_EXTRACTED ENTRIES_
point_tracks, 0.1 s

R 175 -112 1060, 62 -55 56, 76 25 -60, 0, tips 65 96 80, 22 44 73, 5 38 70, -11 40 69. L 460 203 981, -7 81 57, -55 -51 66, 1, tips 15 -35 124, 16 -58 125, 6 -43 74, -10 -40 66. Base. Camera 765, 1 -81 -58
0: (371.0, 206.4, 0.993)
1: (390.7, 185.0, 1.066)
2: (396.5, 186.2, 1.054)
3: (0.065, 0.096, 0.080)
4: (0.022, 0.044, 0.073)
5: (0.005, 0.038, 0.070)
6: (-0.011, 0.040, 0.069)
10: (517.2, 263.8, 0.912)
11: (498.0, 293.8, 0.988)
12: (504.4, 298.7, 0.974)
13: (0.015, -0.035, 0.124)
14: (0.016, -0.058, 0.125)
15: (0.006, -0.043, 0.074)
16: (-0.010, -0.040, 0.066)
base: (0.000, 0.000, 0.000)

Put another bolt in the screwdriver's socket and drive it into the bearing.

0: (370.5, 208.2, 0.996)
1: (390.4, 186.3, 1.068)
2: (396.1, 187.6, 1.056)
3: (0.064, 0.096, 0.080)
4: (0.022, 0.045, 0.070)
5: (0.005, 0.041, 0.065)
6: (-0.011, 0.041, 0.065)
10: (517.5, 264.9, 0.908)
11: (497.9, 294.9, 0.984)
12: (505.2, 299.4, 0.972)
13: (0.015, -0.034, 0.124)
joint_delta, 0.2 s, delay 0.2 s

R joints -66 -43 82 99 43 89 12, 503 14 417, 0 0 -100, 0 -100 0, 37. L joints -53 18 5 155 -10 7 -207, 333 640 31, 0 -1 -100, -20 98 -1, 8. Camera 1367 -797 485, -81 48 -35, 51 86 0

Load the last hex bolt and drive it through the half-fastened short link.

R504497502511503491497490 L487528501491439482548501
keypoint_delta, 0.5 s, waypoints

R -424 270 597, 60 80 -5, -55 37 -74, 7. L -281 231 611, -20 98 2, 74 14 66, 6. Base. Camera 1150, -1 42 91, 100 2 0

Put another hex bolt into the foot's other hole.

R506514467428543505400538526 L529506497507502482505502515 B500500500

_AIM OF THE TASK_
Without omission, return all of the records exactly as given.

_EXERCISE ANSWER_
point_tracks, 0.1 s

R 175 -112 1060, 62 -55 56, 76 25 -60, 0, tips 65 96 80, 22 44 73, 5 38 70, -11 40 69. L 460 203 981, -7 81 57, -55 -51 66, 1, tips 15 -35 124, 16 -58 125, 6 -43 74, -10 -40 66. Base. Camera 765, 1 -81 -58
0: (371.0, 206.4, 0.993)
1: (390.7, 185.0, 1.066)
2: (396.5, 186.2, 1.054)
3: (0.065, 0.096, 0.080)
4: (0.022, 0.044, 0.073)
5: (0.005, 0.038, 0.070)
6: (-0.011, 0.040, 0.069)
10: (517.2, 263.8, 0.912)
11: (498.0, 293.8, 0.988)
12: (504.4, 298.7, 0.974)
13: (0.015, -0.035, 0.124)
14: (0.016, -0.058, 0.125)
15: (0.006, -0.043, 0.074)
16: (-0.010, -0.040, 0.066)
base: (0.000, 0.000, 0.000)

Put another bolt in the screwdriver's socket and drive it into the bearing.

0: (370.5, 208.2, 0.996)
1: (390.4, 186.3, 1.068)
2: (396.1, 187.6, 1.056)
3: (0.064, 0.096, 0.080)
4: (0.022, 0.045, 0.070)
5: (0.005, 0.041, 0.065)
6: (-0.011, 0.041, 0.065)
10: (517.5, 264.9, 0.908)
11: (497.9, 294.9, 0.984)
12: (505.2, 299.4, 0.972)
13: (0.015, -0.034, 0.124)
joint_delta, 0.2 s, delay 0.2 s

R joints -66 -43 82 99 43 89 12, 503 14 417, 0 0 -100, 0 -100 0, 37. L joints -53 18 5 155 -10 7 -207, 333 640 31, 0 -1 -100, -20 98 -1, 8. Camera 1367 -797 485, -81 48 -35, 51 86 0

Load the last hex bolt and drive it through the half-fastened short link.

R504497502511503491497490 L487528501491439482548501
keypoint_delta, 0.5 s, waypoints

R -424 270 597, 60 80 -5, -55 37 -74, 7. L -281 231 611, -20 98 2, 74 14 66, 6. Base. Camera 1150, -1 42 91, 100 2 0

Put another hex bolt into the foot's other hole.

R506514467428543505400538526 L529506497507502482505502515 B500500500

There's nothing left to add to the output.